Feed Nextcloud documents or session logs into Open WebUI knowledge collections. Reference them in local model chat via "files": [{"type": "collection", "id": "..."}].
Would complement AE Journals for local-only contexts where data shouldn't leave the network.
API reference: docs/OPEN_WEBUI_API.md — RAG section.
8. Agent Architecture Patterns — Research
Status: Research — review before building dev agent pipeline and local orchestrator.
The Claude Code system prompt was leaked in early April 2026. Two reimplementation repos are worth reading for design ideas before building out the dev agent pipeline and local orchestrator:
- https://github.com/HarnessLab/claw-code-agent — Python reimplementation targeting local models (Qwen3-Coder recommended); most technically detailed
- https://github.com/ultraworkers/claw-code — Community porting/reverse-engineering project; reportedly has interesting detail in the source code itself
Ideas worth incorporating:
Tiered permission architecture — explicit read-only / write / shell / unsafe modes, each requiring an opt-in flag. Currently Cortex has implicit trust for agent operations. Relevant once the dev agent pipeline is writing and executing code — don't want a brief cron job accidentally in write mode.

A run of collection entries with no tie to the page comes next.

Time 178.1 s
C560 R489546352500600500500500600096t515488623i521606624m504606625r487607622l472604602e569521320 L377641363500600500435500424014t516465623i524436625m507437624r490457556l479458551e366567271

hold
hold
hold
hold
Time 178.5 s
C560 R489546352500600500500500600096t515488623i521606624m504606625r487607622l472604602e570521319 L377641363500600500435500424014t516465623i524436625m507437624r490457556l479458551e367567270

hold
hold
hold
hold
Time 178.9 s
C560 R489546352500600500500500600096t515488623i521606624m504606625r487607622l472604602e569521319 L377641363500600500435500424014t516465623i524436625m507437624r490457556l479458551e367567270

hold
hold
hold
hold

Agent lineage tracking — agent manager records which agent spawned which sub-agent. Useful for debugging multi-step orchestrated tasks and essential for the supervisor → specialist → approval gate chain.

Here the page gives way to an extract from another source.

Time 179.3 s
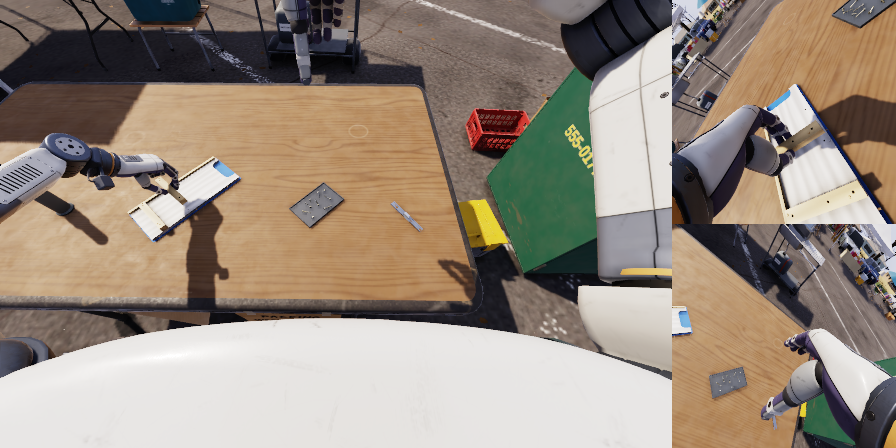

Cost/budget enforcement — hard token and cost budgets per operation, multiple budget types. ORCHESTRATOR_MAX_ROUNDS=10 is Cortex's only guardrail today. Worth adding a token budget check to the tool loop, especially relevant for local models with hard context ceilings (72k/50k practical).
Context compaction/snipping — automatic mid-session context trimming when approaching limits. Important for long orchestrator runs against local models. Could trim tool results that are no longer needed for the current reasoning step.
Nested agent delegation with dependency-aware batching — sub-agents that know their parent; parallel sub-tasks batched by dependency order. Directly applicable to the dev agent pipeline (orchestrator → specialist → supervisor, with some steps parallelizable).
File history journaling — beyond session logs, a journal of what files changed and why, with replay summaries. Different from memory distillation — more like a git log for agent actions. Could complement the supervisor agent's diff review.
Plugin/manifest-based tool extensions — tools declared via manifest rather than hardcoded in __init__.py. Would make adding new orchestrator tools less invasive. Worth considering before the tool suite grows much larger (currently 27 tools).
9. Permanent Fleet Hosting
Status: Deferred. Currently running on scott-lt-i7-rtx (gaming/agents laptop).
Long-term target: home server (always-on, Docker). docker-compose.yml already exists in the project root.
Deployment path:
- Copy to home server
- Configure reverse proxy (Nginx, already Docker-hosted)
- Update
cortex.dgrzone.com→ home server internal IP in pfSense - WireGuard required for all access — not internet-exposed
- Update
FLEET_MANIFEST.mdand CLAUDE.md fleet table
10. Cortex Mesh — Multi-Instance Fleet
Status: Concept — no design yet.
Rather than a single Cortex instance, each device in the fleet runs its own instance with its own persona(s), local models, and capabilities. Instances can delegate tasks to each other based on available resources and roles.
Use cases:
scott_lpt(edit/dev node) delegates code tasks toscott-lt-i7-rtx(GPU/Ollama host)- A background cron on one instance triggers an orchestrated task on another
- Each instance has its own "best available" model — mesh routing picks the right node automatically
Design questions to resolve:
- Auth between instances (shared JWT secret vs. per-instance API keys)
- How instances advertise capabilities (model registry over HTTP? shared Syncthing file?)
- Whether
ae_send_message/ the existing inbox system is the right coordination layer or if a dedicated Cortex-to-Cortex protocol is needed - Session continuity — does a conversation that starts on one node stay there, or can it migrate?
The Syncthing-synced home/ directory and shared model_registry.json already provide a natural foundation — instances share persona memory and context without a central DB.